Abstract
Let $\mathcal{L} \to \mathcal{M}$ be a Hermitian line bundle over a compact manifold. Write $\mathcal{S}$ for the space of all unitary connections in $\mathcal{L}$ whose curvatures define symplectic forms on $\mathcal{M}$ and $\mathcal{G}$ for the identity component of the group of unitary bundle isometries of $\mathcal{L}$, which acts on $\mathcal{S}$ by pullback. The main observation of this note is that $\mathcal{S}$ carries a $\mathcal{G}$-invariant symplectic structure, there is a moment map for the $\mathcal{G}$-action and that this embeds the components of $\mathcal{S}$ as $\mathcal{G}$-coadjoint orbits.
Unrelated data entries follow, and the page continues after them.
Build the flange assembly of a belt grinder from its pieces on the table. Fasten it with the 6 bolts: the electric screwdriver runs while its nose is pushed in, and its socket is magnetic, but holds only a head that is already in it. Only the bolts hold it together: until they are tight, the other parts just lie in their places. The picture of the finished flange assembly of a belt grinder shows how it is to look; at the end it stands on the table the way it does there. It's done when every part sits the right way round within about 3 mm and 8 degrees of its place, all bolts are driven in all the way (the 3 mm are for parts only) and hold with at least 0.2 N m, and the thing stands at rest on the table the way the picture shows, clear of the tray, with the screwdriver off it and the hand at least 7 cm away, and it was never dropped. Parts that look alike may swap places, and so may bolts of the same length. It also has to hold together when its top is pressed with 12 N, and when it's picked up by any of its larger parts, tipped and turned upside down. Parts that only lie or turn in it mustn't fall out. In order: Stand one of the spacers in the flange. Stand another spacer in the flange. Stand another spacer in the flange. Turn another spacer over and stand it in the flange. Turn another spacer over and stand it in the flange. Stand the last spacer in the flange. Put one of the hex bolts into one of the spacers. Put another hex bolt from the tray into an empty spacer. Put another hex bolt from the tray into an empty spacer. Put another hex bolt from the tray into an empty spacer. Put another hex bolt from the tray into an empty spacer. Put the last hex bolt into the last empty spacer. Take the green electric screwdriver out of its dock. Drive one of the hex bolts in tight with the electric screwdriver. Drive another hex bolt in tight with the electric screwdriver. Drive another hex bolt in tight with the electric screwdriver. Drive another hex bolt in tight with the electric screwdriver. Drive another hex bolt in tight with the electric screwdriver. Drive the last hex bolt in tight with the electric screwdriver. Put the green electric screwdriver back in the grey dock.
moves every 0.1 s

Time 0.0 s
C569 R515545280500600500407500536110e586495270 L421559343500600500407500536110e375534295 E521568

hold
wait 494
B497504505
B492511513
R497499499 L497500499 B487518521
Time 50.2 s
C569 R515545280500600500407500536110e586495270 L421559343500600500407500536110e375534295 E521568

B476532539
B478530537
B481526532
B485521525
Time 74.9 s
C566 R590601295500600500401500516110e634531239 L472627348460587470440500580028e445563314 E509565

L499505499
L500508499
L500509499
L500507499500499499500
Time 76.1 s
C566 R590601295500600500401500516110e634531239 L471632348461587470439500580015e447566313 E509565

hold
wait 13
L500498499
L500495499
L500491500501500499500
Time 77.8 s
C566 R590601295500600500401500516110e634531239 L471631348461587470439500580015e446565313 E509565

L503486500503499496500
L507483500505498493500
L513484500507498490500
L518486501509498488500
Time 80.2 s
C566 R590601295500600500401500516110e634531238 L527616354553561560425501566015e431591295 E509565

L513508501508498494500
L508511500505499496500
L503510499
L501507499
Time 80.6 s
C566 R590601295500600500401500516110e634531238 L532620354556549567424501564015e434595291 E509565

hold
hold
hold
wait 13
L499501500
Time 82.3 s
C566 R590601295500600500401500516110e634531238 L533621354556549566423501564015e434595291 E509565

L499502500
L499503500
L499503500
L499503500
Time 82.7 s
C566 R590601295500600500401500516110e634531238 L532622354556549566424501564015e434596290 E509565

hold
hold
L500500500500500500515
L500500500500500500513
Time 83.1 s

Restricting to the subgroup of $\mathcal{G}$ which covers the identity on $\mathcal{M}$, we see that prescribing the volume form of a symplectic structure can be seen as finding a zero of a moment map. When $\mathcal{M}$ is a Kähler manifold, this gives a moment-map interpretation of the Calabi conjecture. We also describe some directions for future research based upon the picture outlined here.
Citation
Joel Fine. "The Hamiltonian geometry of the space of unitary connections with symplectic curvature." J. Symplectic Geom. 12 (1) 105 - 123, March 2014.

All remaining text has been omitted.